A New Feature Vector Based on Gene Ontology Terms for Protein-Protein Interaction Prediction
IEEE/ACM Transactions on Computational Biology and Bioinformatics
Protein-protein interaction (PPI) plays a key role in understanding cellular mechanisms in different organisms. Many supervised classifiers like Random Forest (RF) and Support Vector Machine (SVM) have been used for intra or inter-species interaction prediction. For improving the prediction performance, in this paper we propose a novel set of features to represent a protein pair using their annotated Gene Ontology (GO) terms, including their ancestors. In our approach, a protein pair is treated as a document (bag of words), where the terms annotating the two proteins represent the words. Feature value of each word is calculated using information content of the corresponding term multiplied by a coefficient, which represents the weight of that term inside a document (i.e., a protein pair).

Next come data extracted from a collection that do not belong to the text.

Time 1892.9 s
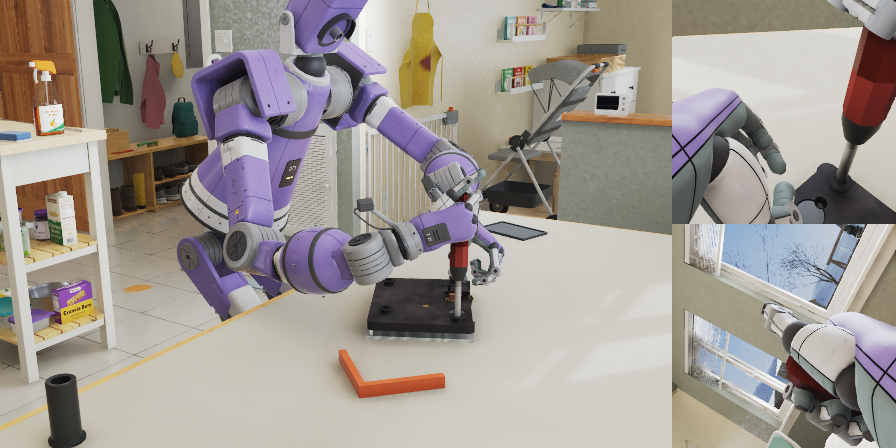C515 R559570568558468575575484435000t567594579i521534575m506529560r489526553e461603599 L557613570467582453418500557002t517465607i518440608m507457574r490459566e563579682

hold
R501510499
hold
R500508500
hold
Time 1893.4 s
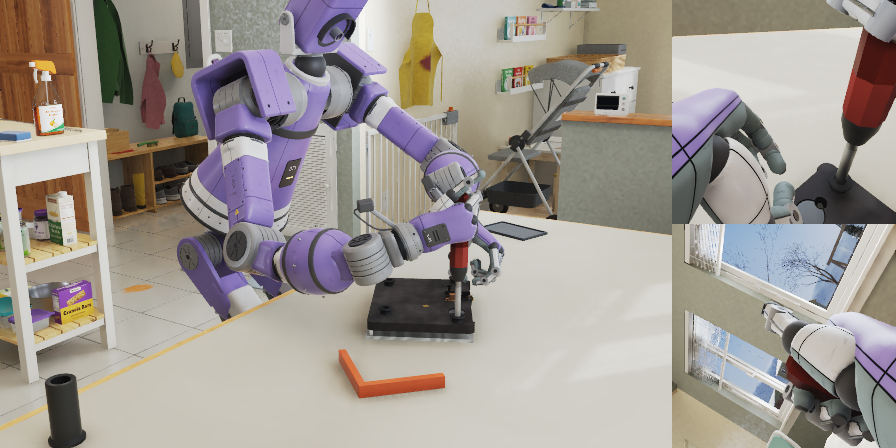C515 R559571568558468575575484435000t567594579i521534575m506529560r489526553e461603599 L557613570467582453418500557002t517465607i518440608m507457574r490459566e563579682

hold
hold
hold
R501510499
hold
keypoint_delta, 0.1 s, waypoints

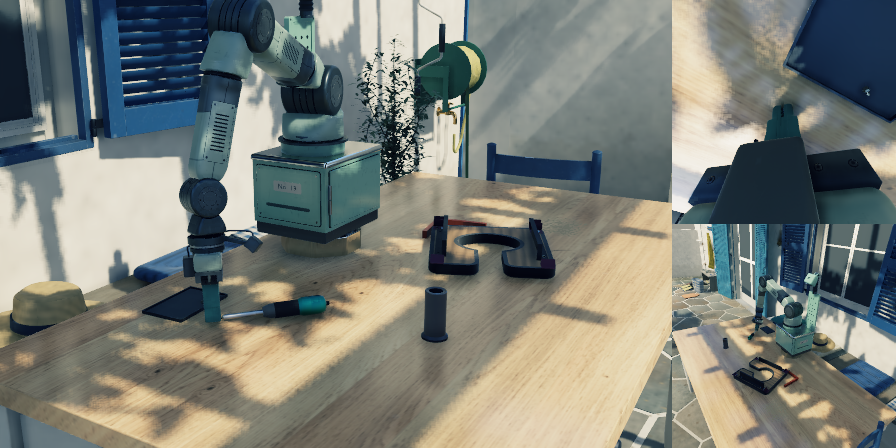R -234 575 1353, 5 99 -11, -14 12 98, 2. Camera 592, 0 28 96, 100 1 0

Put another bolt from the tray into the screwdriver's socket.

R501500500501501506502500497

We have tested the performance of the classifier using the proposed feature on different well known data sets of different species like S. cerevisiae, H. Sapiens, E. Coli, and D. melanogaster. We compare it with the other GO based feature representation technique, and demonstrate its competitive performance.
Bandyopadhyay, Sanghamitra and Mallick, Koushik, "A New Feature Vector Based on Gene Ontology Terms for Protein-Protein Interaction Prediction" (2017). Journal Articles. 2500.